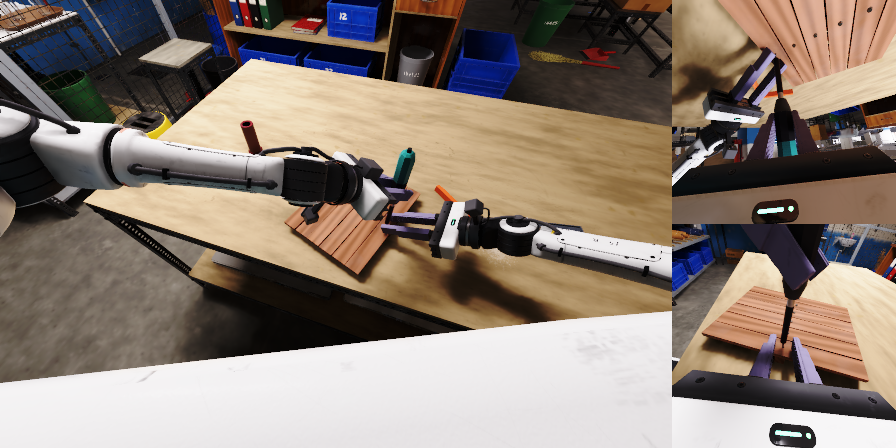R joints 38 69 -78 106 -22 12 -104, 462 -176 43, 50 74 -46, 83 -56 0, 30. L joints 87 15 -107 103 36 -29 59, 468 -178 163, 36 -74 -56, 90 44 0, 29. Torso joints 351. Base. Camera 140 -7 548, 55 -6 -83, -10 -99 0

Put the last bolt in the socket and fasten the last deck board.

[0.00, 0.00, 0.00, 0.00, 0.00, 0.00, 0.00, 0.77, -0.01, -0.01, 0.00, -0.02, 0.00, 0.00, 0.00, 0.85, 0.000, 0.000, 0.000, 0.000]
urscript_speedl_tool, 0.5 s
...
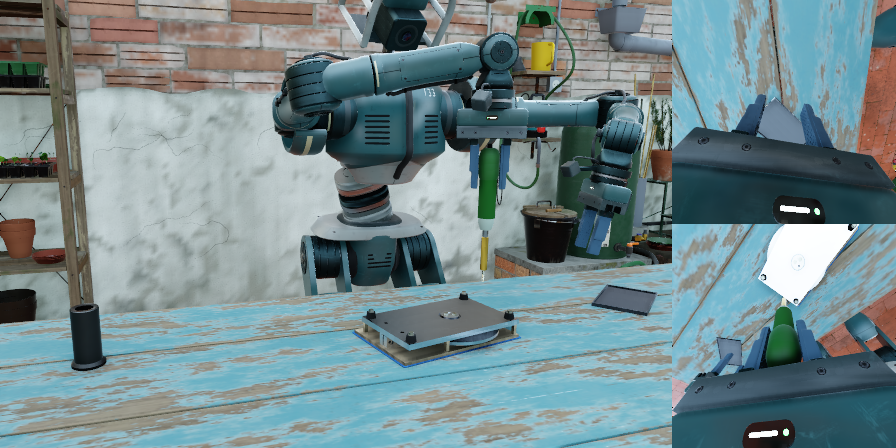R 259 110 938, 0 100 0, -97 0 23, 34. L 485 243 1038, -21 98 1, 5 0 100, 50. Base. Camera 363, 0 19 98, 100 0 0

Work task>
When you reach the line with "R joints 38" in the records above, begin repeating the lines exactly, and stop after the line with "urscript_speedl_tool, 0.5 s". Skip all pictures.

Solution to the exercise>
R joints 38 69 -78 106 -22 12 -104, 462 -176 43, 50 74 -46, 83 -56 0, 30. L joints 87 15 -107 103 36 -29 59, 468 -178 163, 36 -74 -56, 90 44 0, 29. Torso joints 351. Base. Camera 140 -7 548, 55 -6 -83, -10 -99 0

Put the last bolt in the socket and fasten the last deck board.

[0.00, 0.00, 0.00, 0.00, 0.00, 0.00, 0.00, 0.77, -0.01, -0.01, 0.00, -0.02, 0.00, 0.00, 0.00, 0.85, 0.000, 0.000, 0.000, 0.000]
urscript_speedl_tool, 0.5 s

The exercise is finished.